Гай смотрел ей вслед, и Кит тоже: нежный изгиб лодыжек, крутизна и откровенность бедер; и эта вогнутость в узкой черной юбке, так много говорящая о том, что под нею скрыто.
— Что-то из ряда вон выходящее, — сказал Гай.
— Да, хороша штучка, — сказал Кит, вытирая рот тыльной стороной ладони (потому что он тоже уходил).
— Ты ведь не…
Кит предостерегающе обернулся. Взгляд его упал на руку, на руку Гая (их первое соприкосновение), которая слегка удерживала его за предплечье. Рука ослабела и разжалась.

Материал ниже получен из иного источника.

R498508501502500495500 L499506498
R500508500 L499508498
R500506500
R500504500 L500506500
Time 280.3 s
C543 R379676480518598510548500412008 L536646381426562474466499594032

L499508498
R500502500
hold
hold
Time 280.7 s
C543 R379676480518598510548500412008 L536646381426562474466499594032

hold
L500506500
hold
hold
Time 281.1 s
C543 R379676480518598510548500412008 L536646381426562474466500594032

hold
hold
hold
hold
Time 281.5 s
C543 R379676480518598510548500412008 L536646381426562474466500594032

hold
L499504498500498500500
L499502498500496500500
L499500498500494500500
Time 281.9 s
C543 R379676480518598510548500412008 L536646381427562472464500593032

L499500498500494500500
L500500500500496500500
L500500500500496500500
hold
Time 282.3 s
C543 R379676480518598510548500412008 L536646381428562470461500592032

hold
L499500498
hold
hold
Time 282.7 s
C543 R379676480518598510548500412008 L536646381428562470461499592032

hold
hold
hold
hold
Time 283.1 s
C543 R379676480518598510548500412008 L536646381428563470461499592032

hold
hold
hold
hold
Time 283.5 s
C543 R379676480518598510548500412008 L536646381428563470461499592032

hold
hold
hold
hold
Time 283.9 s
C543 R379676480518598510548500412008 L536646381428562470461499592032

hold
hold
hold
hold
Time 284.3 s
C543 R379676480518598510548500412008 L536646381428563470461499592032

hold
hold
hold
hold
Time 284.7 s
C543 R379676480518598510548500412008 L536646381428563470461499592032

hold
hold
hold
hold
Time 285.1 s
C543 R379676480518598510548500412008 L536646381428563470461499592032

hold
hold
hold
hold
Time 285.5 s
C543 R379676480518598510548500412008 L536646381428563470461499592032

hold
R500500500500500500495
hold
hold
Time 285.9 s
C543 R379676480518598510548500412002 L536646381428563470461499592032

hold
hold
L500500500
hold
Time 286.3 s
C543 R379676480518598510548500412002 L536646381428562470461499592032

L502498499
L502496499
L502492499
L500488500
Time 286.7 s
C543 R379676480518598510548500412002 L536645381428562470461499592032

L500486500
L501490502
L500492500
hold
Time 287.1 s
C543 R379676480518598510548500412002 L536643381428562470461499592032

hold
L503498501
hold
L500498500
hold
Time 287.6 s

— Да ну, Кит, — сказал Гай с бледной улыбкой. — Она ведь только что с похорон.
Кит оглядел его с головы до ног.
— Жизнь продолжается, так ведь? — сказал он со всей своей обычной жизнерадостностью. Он одернул свою ветровку и мужественно фыркнул. — Мечтаю об этом, — сказал он, как бы обращаясь к улице, клокотавшей снаружи. — Заклинаю об этом. Молюсь об этом.
Кит толкнул черные двери паба и вышел. Гай мгновение поколебался, — мгновение, которое отметил весь паб, — а затем последовал за ним.
Вечером, без четверти девять, в доме на Лэнсдаун-креснт, лишь несколько минут назад завершив суточное «сидение» с Мармадюком, Гай сидел на втором диване во второй гостиной с редко случающейся второй выпивкой в руках и думал: «Как я когда-нибудь узнаю хоть что-то, укрывшись в этом тепле, в этой невесомости, под этой непроницаемой скорлупой? Я хочу чувствовать то же, что чувствует прыгун с трамплина, когда снова соприкасается с землей, снова чувствует силу тяжести. Коснуться земли всем своим весом — просто коснуться. Господи, подвергни нас риску, убери все подстилки и сетки, оставь нас без крыши над головой».